A trip made to see parts of S Africa, Namibia and Botswana especially the deserts which I am partial to. I have been on many such trips the world over and will write a few of them up from time to time if anyone is interested. Poll for that at the bottom.
Flew into Doha, Qatar. The most liberal country in the arab middle east. So much so, their neighbors boycott them and Saudi Arabia is digging a spite trench on the border. Because they allow women to drive, show their faces in public and practice professions. They are stupendously rich and have battalions of uniformed Philippinos running around chasing any molecule of dirt.

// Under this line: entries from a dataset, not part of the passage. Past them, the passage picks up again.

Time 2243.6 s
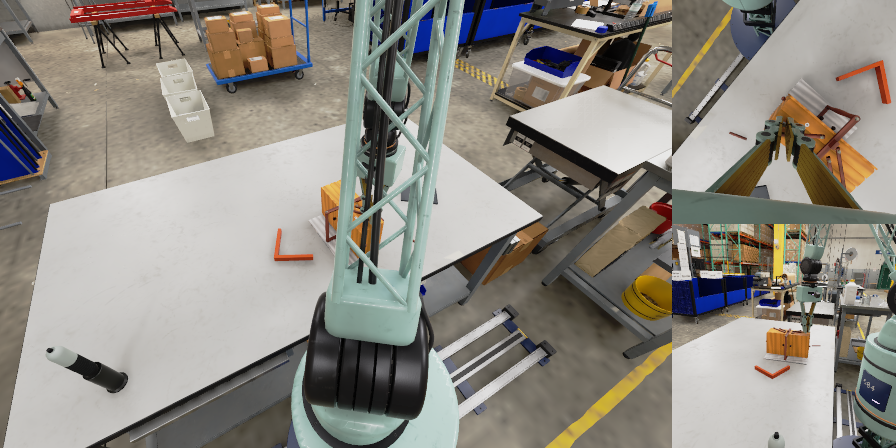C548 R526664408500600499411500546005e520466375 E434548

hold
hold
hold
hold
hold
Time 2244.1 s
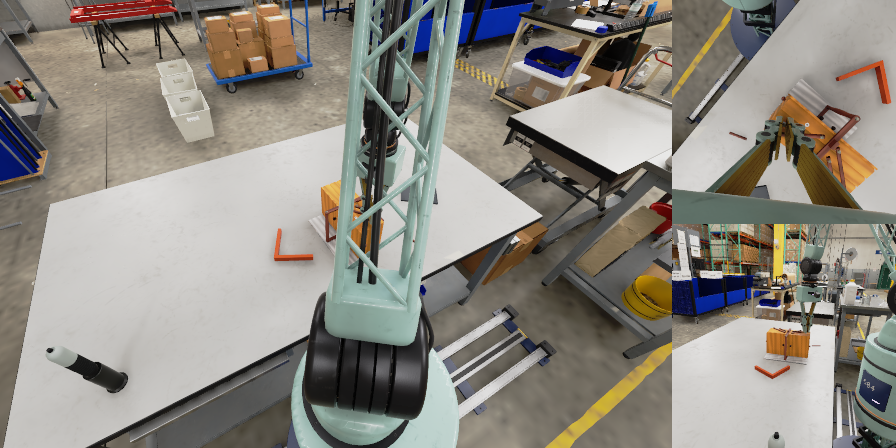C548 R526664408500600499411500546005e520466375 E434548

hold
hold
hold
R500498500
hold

Having a day layover, I took a cultural tour. The airport and every mall featured a glitzy 250$K car on display. We also saw the harbor, the cool modern city center, and, more to my taste, the mazelike souk.

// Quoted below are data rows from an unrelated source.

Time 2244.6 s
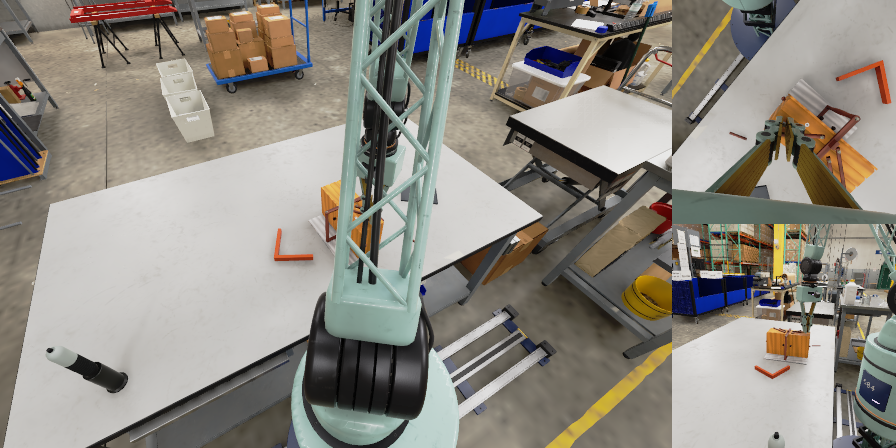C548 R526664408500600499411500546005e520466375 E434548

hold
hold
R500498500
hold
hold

To give you an idea of how liberal is the most liberal Islamic country in the middle east, there was a miscarriage found in the airport, and the authorities demanded pelvic exams of all women in transit there. The US and EU freaked out and they backed off. DBroach this is why I called Islamic nations intolerant.
It turns out to have been a Phillipina maid and a Cambodian janitor. Too bad extra marital sex is illegal, and they had no powerful country in their corner. Jail.
In Saudi Arabia they would have been executed. In fact, so many people are enslaved there, the Philippine government advises their citizens not to even take work there.
Landed in Capetown and hiked in coastal park to de jet lag. BTW in sa, traffic lights are called “robots”...
The next day I hiked in Table mt NP to see this unique fire adapted fynboss ecosystem, full of giant oleanders. Then, I couldn’t resist the naval town of Simontown since its named after me. I saw an old fort with turreted 9” guns and a couple of frigates. I harvested some fat limpets on the rocky coast with my pocket knife. Ate them steamed with garlic butter, salad, and an agreeable yet slightly sarcastic local Cabernet for dinner.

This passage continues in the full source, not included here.